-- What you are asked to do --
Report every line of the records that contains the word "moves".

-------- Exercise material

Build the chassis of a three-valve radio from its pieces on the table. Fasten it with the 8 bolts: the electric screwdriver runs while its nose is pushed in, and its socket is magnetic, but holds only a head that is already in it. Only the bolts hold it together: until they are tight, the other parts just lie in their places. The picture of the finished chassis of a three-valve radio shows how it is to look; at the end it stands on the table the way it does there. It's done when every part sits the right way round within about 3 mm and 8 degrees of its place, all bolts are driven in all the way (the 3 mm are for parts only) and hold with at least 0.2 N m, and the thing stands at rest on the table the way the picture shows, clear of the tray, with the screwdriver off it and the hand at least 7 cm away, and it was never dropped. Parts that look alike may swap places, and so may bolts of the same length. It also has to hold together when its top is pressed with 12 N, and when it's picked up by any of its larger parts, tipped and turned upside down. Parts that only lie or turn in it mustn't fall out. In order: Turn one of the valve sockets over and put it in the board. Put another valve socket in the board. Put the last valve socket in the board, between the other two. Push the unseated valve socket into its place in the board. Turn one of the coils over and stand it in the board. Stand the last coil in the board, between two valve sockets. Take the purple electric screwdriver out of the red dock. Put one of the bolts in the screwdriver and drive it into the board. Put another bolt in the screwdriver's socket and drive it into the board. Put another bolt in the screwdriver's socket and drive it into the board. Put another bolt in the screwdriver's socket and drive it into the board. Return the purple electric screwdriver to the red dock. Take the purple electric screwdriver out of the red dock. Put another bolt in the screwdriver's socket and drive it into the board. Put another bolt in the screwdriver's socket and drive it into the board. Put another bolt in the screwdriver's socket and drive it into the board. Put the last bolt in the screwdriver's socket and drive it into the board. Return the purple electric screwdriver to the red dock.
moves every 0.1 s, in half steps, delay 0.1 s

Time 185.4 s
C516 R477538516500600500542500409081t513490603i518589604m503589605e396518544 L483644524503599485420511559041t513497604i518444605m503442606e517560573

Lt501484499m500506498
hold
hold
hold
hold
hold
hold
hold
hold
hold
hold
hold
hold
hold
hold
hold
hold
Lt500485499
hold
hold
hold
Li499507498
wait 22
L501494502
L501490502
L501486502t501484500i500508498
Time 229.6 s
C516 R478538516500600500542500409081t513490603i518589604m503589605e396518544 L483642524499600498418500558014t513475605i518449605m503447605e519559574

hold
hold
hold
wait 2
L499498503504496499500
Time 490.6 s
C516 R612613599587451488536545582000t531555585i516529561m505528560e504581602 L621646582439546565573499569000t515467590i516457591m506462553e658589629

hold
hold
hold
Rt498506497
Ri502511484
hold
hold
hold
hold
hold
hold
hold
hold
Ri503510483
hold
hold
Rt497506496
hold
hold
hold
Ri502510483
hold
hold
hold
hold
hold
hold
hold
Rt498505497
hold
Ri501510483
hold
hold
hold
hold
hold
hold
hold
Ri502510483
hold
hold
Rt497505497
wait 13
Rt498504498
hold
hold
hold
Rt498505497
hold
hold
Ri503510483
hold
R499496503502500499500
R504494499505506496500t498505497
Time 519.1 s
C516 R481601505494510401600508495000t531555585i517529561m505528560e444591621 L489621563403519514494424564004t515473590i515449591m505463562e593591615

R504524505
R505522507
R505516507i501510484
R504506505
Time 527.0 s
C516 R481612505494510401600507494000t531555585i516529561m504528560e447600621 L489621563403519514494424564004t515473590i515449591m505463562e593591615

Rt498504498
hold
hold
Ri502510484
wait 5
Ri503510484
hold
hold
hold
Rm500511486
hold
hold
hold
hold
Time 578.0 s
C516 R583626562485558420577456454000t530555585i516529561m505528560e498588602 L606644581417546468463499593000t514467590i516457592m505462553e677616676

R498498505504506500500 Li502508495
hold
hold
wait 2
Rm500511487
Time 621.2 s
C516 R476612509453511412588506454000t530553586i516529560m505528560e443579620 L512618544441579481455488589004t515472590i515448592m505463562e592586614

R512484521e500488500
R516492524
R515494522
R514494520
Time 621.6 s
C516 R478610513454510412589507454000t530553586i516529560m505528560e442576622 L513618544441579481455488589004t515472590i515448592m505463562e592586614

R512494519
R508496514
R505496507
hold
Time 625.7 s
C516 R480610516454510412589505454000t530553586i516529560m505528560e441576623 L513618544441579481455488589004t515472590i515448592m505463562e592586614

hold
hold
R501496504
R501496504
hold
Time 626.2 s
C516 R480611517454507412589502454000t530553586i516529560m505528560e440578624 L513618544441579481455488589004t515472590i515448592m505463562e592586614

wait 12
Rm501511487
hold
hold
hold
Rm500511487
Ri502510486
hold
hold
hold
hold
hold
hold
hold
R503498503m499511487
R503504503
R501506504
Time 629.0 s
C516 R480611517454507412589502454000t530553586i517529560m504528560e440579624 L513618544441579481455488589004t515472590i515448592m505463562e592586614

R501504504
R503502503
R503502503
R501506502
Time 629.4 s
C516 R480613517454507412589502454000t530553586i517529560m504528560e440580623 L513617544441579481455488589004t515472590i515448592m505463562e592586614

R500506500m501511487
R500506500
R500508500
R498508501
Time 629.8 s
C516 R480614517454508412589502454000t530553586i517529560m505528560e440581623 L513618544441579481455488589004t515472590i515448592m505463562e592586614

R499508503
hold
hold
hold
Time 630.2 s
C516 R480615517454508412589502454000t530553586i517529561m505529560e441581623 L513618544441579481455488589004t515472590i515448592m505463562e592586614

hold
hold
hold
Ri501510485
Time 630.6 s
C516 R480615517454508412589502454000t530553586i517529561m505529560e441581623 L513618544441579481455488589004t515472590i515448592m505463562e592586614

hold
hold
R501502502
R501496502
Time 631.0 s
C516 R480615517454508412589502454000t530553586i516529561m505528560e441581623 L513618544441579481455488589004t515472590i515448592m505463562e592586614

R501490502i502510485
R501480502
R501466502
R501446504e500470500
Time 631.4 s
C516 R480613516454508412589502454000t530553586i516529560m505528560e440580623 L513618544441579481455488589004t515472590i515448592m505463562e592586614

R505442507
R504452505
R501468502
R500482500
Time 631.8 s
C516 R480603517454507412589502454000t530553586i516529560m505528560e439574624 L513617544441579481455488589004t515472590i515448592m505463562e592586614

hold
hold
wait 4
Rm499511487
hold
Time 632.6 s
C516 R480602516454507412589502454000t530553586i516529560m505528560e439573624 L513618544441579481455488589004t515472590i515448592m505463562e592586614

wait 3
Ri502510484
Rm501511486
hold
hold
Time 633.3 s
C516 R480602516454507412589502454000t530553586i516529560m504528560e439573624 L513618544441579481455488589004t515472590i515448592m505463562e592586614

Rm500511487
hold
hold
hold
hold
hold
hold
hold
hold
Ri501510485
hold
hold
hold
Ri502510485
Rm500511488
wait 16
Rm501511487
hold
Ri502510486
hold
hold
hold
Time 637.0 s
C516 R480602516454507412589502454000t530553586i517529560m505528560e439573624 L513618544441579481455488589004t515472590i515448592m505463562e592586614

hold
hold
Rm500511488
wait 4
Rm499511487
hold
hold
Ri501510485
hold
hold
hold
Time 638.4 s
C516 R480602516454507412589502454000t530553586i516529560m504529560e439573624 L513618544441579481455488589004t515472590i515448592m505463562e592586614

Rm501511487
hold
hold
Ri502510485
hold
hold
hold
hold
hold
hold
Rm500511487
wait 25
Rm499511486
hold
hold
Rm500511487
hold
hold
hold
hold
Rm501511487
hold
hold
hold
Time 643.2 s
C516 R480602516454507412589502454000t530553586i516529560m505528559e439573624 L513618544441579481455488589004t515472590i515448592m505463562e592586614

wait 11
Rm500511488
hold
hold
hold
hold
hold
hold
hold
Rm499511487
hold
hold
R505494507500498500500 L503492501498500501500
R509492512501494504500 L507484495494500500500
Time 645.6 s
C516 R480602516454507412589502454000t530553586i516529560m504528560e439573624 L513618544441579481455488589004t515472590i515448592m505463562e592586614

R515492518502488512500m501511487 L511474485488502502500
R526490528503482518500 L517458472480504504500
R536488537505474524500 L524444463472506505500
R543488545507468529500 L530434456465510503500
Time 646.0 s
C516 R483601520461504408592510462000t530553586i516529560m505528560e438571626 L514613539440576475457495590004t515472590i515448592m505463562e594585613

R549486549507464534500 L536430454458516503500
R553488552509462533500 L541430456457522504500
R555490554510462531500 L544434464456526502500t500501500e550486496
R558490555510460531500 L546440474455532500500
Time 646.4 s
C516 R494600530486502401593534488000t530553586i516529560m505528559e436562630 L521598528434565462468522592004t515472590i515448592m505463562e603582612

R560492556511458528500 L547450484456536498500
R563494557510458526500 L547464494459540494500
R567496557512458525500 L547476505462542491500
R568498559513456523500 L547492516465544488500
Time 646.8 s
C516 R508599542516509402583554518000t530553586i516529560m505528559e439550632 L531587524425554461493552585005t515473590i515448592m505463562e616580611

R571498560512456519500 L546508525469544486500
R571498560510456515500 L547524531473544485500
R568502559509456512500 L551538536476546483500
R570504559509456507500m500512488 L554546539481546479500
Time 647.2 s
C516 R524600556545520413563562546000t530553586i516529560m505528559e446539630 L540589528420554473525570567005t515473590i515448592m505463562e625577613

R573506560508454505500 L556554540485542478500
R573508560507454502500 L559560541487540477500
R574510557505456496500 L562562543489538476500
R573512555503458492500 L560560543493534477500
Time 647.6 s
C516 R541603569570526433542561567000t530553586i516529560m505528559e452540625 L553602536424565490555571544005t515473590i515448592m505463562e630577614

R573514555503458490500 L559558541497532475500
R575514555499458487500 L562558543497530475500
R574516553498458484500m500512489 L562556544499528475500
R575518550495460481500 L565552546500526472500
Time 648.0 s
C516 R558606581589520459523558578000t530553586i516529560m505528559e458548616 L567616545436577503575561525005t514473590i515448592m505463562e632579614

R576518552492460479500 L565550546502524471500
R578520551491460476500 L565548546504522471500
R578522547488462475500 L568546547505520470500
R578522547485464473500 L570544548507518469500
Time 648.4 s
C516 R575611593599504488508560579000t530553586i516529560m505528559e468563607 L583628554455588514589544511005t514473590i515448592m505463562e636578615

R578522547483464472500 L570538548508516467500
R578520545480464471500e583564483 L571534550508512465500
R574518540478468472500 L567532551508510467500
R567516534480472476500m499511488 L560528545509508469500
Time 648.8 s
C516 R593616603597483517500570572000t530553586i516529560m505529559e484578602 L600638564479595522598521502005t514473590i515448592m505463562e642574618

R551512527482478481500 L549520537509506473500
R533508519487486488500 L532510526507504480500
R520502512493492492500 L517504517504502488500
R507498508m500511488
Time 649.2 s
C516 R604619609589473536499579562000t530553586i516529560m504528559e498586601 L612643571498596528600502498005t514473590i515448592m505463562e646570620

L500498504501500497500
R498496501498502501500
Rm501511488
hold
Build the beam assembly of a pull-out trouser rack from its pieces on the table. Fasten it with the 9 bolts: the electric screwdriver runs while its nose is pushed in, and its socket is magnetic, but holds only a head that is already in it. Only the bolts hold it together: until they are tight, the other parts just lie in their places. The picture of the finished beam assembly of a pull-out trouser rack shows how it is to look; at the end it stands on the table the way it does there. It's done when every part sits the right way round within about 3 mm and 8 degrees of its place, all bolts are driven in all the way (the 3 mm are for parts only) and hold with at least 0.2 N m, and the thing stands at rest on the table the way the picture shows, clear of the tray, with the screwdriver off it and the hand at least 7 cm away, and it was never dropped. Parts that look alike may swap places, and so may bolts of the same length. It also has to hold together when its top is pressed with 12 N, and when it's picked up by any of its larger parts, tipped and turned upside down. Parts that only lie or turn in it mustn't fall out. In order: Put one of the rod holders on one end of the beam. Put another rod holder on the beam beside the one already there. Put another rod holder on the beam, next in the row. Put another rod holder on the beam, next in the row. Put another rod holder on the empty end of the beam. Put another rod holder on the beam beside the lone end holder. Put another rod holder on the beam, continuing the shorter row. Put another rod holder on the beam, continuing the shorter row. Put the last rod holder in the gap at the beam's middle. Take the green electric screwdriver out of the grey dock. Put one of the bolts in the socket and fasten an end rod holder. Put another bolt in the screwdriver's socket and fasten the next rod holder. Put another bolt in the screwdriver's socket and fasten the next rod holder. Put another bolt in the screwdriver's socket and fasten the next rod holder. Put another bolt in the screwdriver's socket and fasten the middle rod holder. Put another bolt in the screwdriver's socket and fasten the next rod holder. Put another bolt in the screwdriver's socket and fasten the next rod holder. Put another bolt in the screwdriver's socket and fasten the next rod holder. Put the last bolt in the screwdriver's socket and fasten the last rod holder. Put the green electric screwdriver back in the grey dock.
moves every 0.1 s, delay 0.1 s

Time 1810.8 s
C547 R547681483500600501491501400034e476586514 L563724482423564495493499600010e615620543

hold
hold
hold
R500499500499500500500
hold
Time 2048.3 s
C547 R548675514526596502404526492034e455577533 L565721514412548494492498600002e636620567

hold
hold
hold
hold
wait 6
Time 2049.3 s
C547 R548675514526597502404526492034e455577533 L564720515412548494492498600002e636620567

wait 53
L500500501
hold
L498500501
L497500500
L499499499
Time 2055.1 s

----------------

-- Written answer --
moves every 0.1 s, in half steps, delay 0.1 s
moves every 0.1 s, delay 0.1 s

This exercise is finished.